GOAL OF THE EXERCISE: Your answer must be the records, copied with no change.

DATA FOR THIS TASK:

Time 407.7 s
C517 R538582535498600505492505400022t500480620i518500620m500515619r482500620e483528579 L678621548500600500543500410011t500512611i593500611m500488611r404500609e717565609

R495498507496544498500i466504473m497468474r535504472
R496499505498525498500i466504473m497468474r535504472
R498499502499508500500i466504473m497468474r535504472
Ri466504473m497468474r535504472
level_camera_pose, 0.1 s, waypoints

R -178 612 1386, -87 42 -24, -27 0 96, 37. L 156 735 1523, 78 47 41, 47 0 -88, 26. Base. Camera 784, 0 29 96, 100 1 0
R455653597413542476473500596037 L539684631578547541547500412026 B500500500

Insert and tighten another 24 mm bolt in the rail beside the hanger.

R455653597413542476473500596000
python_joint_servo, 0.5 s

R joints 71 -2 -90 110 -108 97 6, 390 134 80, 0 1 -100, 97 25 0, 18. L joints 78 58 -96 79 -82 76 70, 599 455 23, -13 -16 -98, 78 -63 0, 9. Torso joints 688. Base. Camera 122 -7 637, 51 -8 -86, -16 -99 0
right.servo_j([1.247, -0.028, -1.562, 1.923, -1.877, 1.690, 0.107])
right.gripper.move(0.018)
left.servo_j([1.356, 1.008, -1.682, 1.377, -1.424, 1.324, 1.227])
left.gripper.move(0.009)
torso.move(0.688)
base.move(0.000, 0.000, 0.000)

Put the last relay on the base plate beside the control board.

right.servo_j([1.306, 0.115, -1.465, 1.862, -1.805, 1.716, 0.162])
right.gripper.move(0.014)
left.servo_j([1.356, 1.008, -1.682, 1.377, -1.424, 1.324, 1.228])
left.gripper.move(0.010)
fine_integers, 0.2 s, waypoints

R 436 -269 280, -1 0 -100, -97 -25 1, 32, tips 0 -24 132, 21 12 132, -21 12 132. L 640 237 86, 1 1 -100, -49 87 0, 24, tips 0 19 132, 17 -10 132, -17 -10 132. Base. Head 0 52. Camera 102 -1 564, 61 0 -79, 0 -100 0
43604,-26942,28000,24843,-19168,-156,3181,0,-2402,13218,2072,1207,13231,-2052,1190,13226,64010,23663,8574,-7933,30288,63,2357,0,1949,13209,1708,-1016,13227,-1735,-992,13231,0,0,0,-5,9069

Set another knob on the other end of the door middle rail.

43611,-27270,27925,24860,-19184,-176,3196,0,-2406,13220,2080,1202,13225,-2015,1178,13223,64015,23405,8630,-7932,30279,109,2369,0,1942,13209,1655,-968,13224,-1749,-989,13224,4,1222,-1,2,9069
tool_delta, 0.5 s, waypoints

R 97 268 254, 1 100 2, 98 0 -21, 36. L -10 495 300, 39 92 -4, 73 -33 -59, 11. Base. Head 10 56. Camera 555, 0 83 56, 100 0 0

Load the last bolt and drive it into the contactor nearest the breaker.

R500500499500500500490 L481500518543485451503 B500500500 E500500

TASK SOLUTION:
Time 407.7 s
C517 R538582535498600505492505400022t500480620i518500620m500515619r482500620e483528579 L678621548500600500543500410011t500512611i593500611m500488611r404500609e717565609

R495498507496544498500i466504473m497468474r535504472
R496499505498525498500i466504473m497468474r535504472
R498499502499508500500i466504473m497468474r535504472
Ri466504473m497468474r535504472
level_camera_pose, 0.1 s, waypoints

R -178 612 1386, -87 42 -24, -27 0 96, 37. L 156 735 1523, 78 47 41, 47 0 -88, 26. Base. Camera 784, 0 29 96, 100 1 0
R455653597413542476473500596037 L539684631578547541547500412026 B500500500

Insert and tighten another 24 mm bolt in the rail beside the hanger.

R455653597413542476473500596000
python_joint_servo, 0.5 s

R joints 71 -2 -90 110 -108 97 6, 390 134 80, 0 1 -100, 97 25 0, 18. L joints 78 58 -96 79 -82 76 70, 599 455 23, -13 -16 -98, 78 -63 0, 9. Torso joints 688. Base. Camera 122 -7 637, 51 -8 -86, -16 -99 0
right.servo_j([1.247, -0.028, -1.562, 1.923, -1.877, 1.690, 0.107])
right.gripper.move(0.018)
left.servo_j([1.356, 1.008, -1.682, 1.377, -1.424, 1.324, 1.227])
left.gripper.move(0.009)
torso.move(0.688)
base.move(0.000, 0.000, 0.000)

Put the last relay on the base plate beside the control board.

right.servo_j([1.306, 0.115, -1.465, 1.862, -1.805, 1.716, 0.162])
right.gripper.move(0.014)
left.servo_j([1.356, 1.008, -1.682, 1.377, -1.424, 1.324, 1.228])
left.gripper.move(0.010)
fine_integers, 0.2 s, waypoints

R 436 -269 280, -1 0 -100, -97 -25 1, 32, tips 0 -24 132, 21 12 132, -21 12 132. L 640 237 86, 1 1 -100, -49 87 0, 24, tips 0 19 132, 17 -10 132, -17 -10 132. Base. Head 0 52. Camera 102 -1 564, 61 0 -79, 0 -100 0
43604,-26942,28000,24843,-19168,-156,3181,0,-2402,13218,2072,1207,13231,-2052,1190,13226,64010,23663,8574,-7933,30288,63,2357,0,1949,13209,1708,-1016,13227,-1735,-992,13231,0,0,0,-5,9069

Set another knob on the other end of the door middle rail.

43611,-27270,27925,24860,-19184,-176,3196,0,-2406,13220,2080,1202,13225,-2015,1178,13223,64015,23405,8630,-7932,30279,109,2369,0,1942,13209,1655,-968,13224,-1749,-989,13224,4,1222,-1,2,9069
tool_delta, 0.5 s, waypoints

R 97 268 254, 1 100 2, 98 0 -21, 36. L -10 495 300, 39 92 -4, 73 -33 -59, 11. Base. Head 10 56. Camera 555, 0 83 56, 100 0 0

Load the last bolt and drive it into the contactor nearest the breaker.

R500500499500500500490 L481500518543485451503 B500500500 E500500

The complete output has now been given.